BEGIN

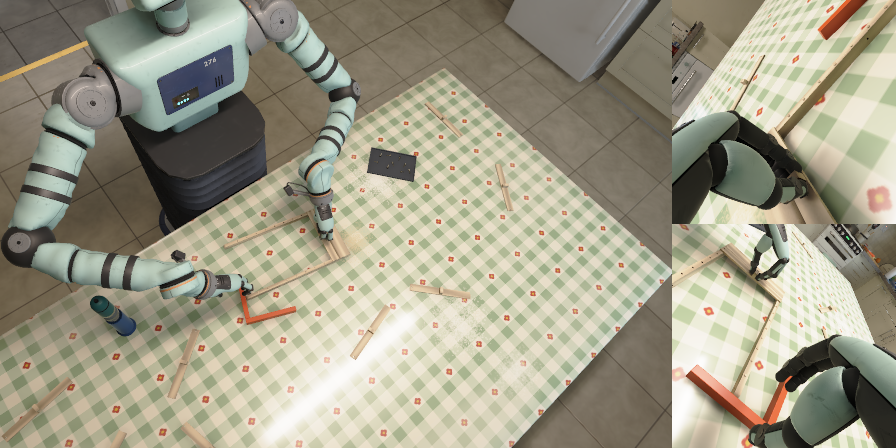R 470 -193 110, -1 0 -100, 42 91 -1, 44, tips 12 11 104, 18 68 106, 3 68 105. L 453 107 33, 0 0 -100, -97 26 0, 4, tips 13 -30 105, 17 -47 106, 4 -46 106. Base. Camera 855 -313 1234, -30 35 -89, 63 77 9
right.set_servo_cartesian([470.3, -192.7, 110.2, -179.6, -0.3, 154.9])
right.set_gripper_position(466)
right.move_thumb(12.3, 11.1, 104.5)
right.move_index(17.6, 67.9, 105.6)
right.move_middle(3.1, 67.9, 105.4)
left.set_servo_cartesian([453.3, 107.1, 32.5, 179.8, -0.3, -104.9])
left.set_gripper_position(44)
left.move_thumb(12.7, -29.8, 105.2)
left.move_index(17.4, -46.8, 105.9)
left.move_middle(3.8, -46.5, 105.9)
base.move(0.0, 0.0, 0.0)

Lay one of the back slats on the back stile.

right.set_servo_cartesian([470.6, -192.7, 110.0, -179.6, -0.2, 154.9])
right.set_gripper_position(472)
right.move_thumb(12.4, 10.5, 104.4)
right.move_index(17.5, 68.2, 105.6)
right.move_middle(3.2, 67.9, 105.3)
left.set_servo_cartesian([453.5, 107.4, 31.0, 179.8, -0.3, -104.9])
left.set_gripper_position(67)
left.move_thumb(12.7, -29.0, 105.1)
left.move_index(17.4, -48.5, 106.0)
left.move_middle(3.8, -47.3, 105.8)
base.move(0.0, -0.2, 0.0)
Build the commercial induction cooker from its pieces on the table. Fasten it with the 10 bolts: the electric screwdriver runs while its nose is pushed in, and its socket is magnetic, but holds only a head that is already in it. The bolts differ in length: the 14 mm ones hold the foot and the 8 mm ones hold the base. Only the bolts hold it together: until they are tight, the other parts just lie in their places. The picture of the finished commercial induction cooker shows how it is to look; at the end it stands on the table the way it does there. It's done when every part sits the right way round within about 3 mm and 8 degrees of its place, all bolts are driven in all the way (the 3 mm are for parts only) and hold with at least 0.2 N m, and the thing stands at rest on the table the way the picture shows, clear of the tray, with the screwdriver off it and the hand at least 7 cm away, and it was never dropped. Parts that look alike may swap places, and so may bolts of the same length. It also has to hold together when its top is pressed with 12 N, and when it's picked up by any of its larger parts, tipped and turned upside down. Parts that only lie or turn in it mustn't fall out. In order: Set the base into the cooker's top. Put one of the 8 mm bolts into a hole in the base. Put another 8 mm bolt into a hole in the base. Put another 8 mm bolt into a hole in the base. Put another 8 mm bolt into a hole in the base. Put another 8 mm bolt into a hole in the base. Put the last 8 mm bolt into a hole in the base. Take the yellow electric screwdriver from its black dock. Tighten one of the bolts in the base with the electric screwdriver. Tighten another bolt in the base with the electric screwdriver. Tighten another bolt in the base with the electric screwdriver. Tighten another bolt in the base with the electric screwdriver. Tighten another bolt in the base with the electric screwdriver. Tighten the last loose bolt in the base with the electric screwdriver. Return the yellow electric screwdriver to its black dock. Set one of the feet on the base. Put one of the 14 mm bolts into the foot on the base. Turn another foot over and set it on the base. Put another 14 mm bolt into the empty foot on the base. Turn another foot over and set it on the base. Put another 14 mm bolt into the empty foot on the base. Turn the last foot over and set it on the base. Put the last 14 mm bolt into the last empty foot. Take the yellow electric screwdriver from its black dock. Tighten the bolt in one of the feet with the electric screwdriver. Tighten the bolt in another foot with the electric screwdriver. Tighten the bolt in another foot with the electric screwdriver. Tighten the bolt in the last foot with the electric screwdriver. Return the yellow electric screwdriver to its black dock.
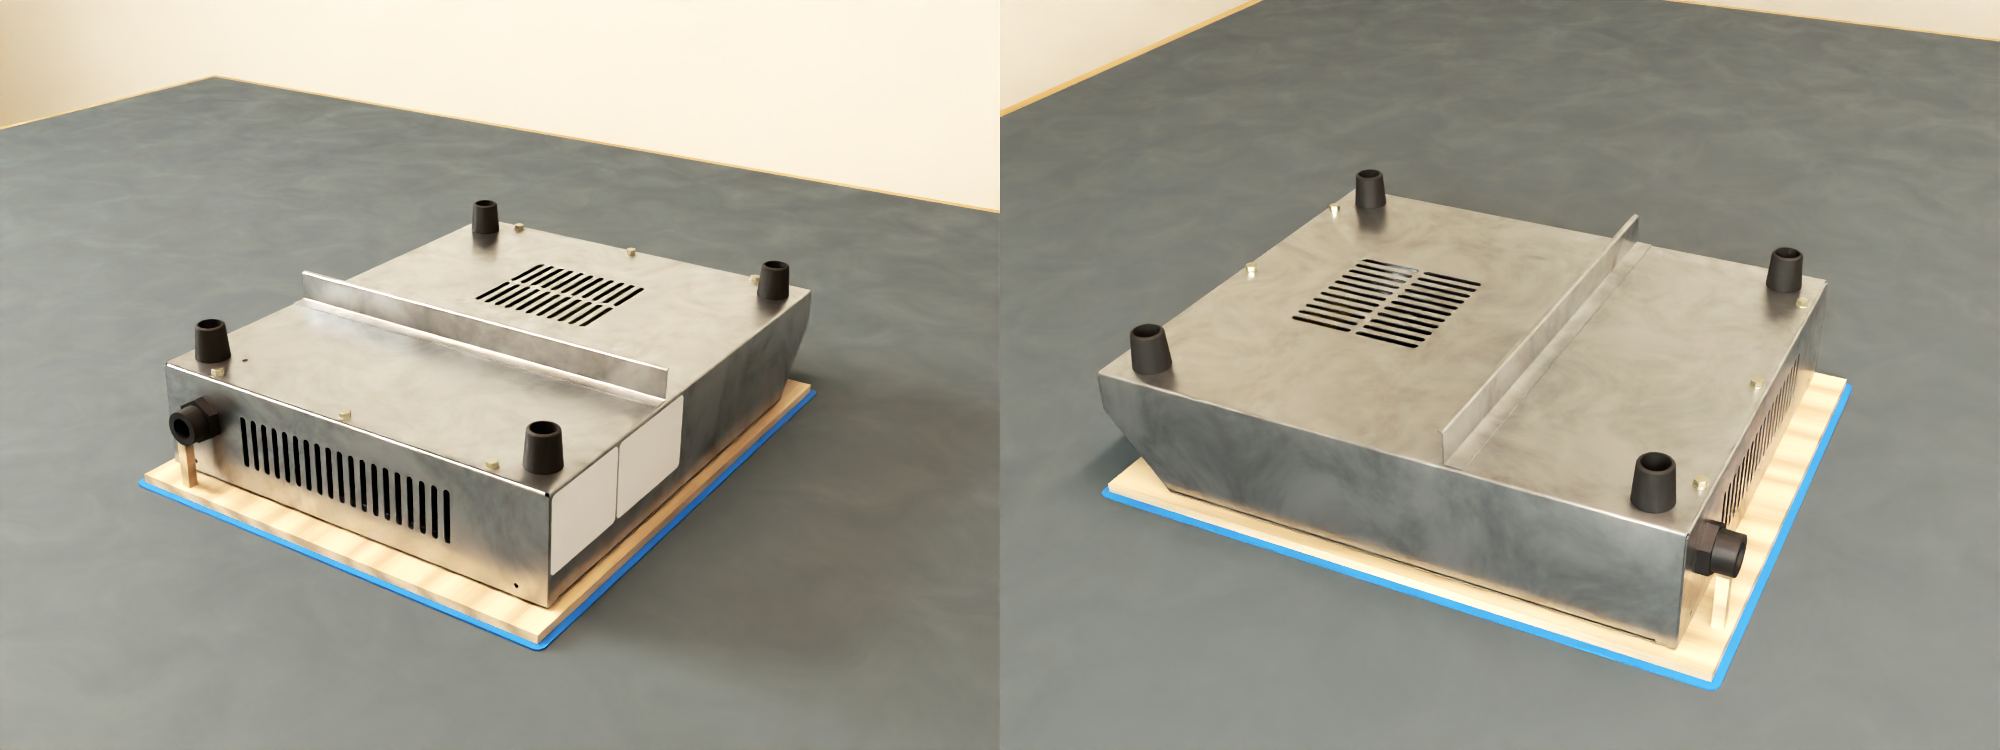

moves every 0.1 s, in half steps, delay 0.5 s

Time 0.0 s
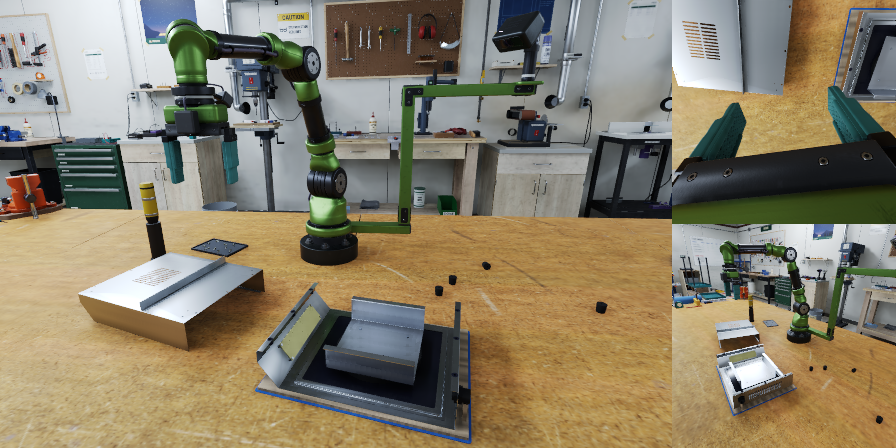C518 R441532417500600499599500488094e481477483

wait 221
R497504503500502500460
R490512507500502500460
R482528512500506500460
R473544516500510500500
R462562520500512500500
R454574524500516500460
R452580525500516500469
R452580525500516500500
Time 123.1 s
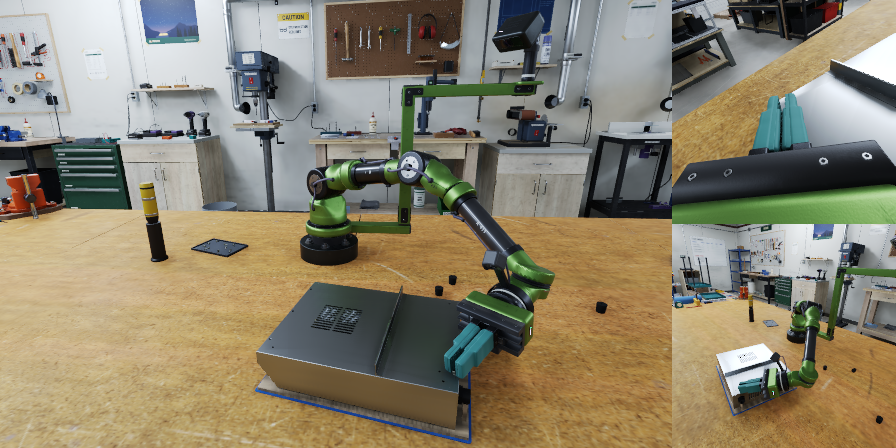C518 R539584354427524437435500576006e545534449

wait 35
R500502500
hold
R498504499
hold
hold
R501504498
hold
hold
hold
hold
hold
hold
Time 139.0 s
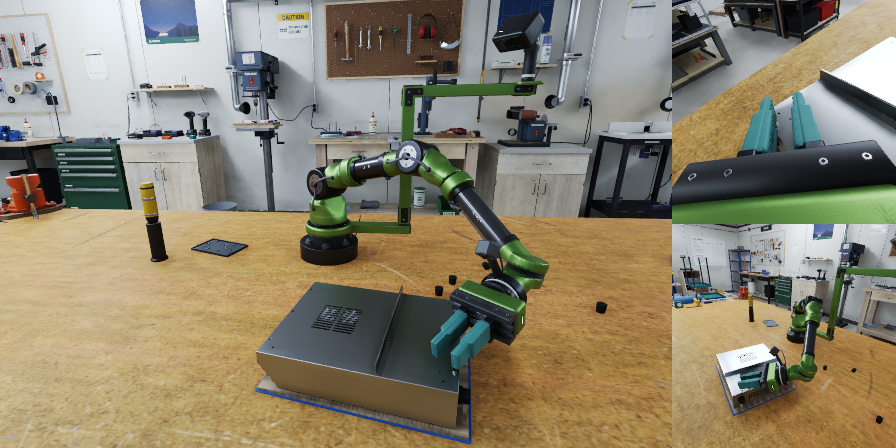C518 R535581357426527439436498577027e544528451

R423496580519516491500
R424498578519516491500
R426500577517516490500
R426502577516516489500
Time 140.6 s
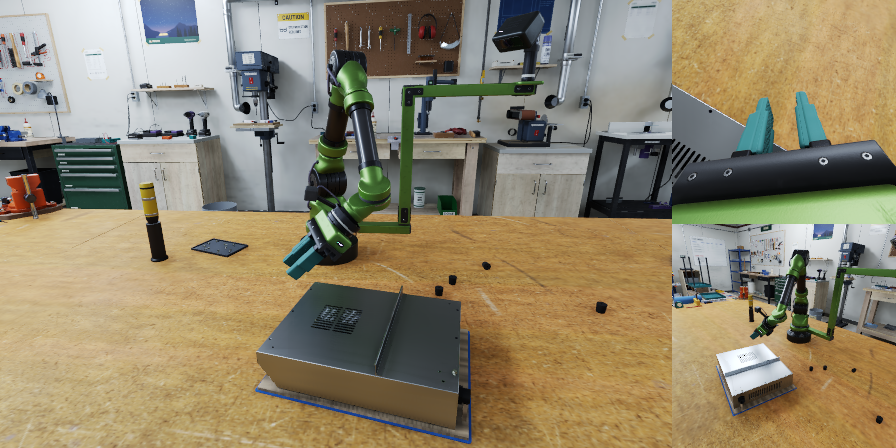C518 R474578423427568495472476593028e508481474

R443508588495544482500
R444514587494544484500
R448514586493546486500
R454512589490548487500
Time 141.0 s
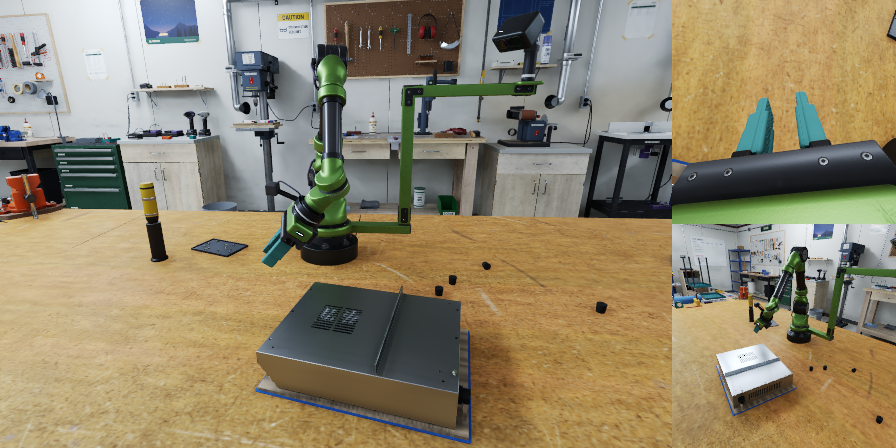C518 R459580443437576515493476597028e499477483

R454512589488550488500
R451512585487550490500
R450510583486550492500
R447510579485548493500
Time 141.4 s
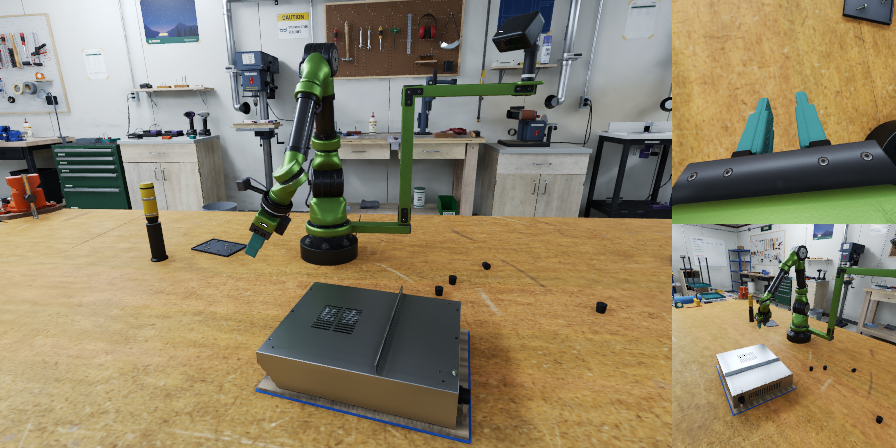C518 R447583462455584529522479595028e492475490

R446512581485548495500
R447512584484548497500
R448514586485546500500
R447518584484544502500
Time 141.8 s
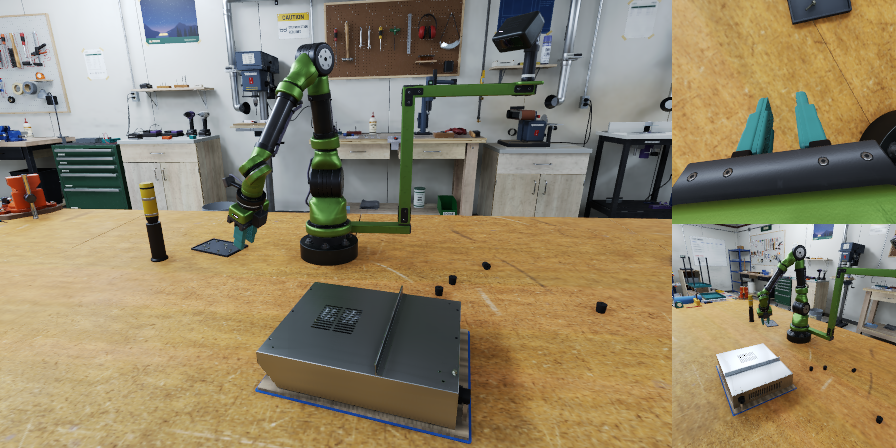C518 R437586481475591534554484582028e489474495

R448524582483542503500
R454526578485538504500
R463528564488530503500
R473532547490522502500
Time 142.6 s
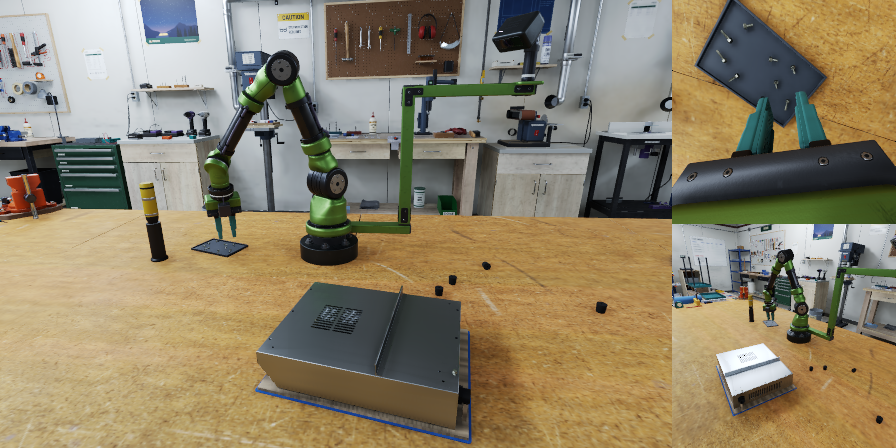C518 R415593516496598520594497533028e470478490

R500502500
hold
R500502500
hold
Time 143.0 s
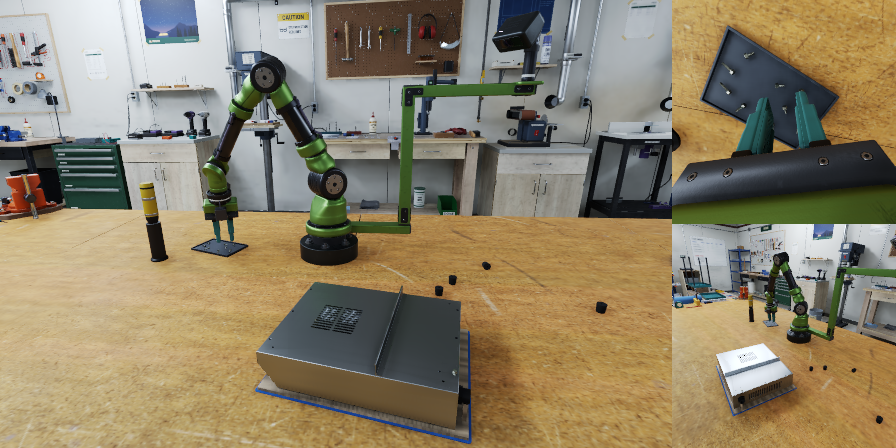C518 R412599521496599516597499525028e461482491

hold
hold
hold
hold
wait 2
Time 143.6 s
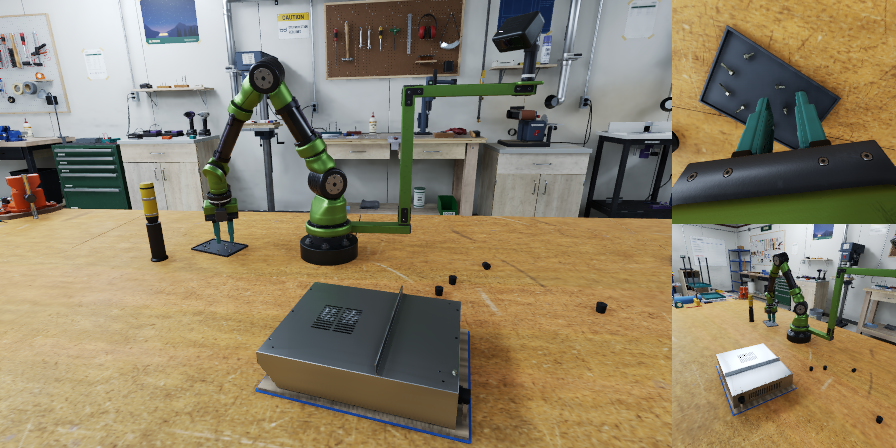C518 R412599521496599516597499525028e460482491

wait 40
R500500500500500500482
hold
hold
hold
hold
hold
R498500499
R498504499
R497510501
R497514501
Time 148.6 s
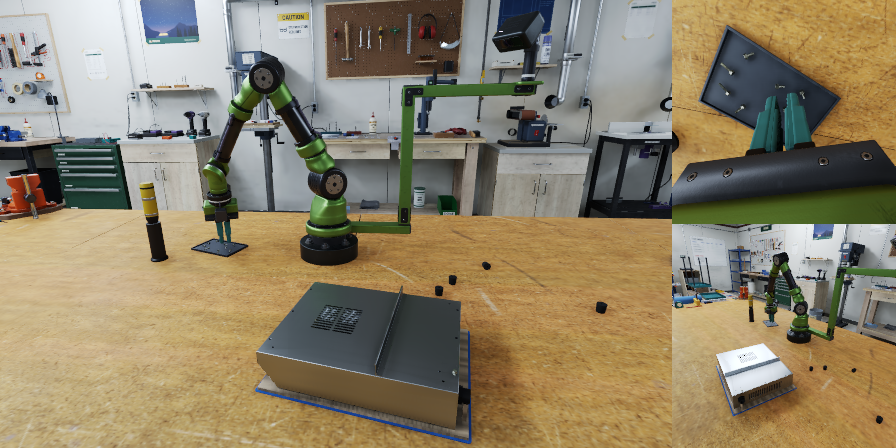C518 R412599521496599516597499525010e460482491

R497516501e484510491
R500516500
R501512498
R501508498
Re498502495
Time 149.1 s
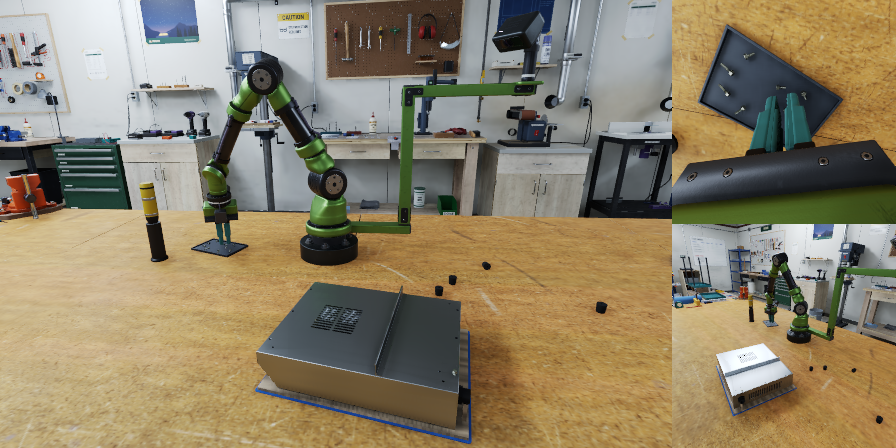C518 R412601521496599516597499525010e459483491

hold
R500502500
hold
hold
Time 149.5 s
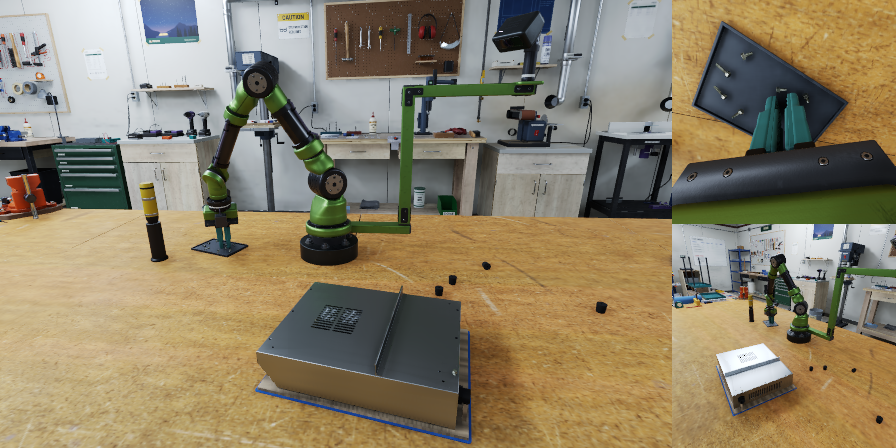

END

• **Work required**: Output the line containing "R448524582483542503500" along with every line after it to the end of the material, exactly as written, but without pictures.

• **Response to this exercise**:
R448524582483542503500
R454526578485538504500
R463528564488530503500
R473532547490522502500
Time 142.6 s
C518 R415593516496598520594497533028e470478490

R500502500
hold
R500502500
hold
Time 143.0 s
C518 R412599521496599516597499525028e461482491

hold
hold
hold
hold
wait 2
Time 143.6 s
C518 R412599521496599516597499525028e460482491

wait 40
R500500500500500500482
hold
hold
hold
hold
hold
R498500499
R498504499
R497510501
R497514501
Time 148.6 s
C518 R412599521496599516597499525010e460482491

R497516501e484510491
R500516500
R501512498
R501508498
Re498502495
Time 149.1 s
C518 R412601521496599516597499525010e459483491

hold
R500502500
hold
hold
Time 149.5 s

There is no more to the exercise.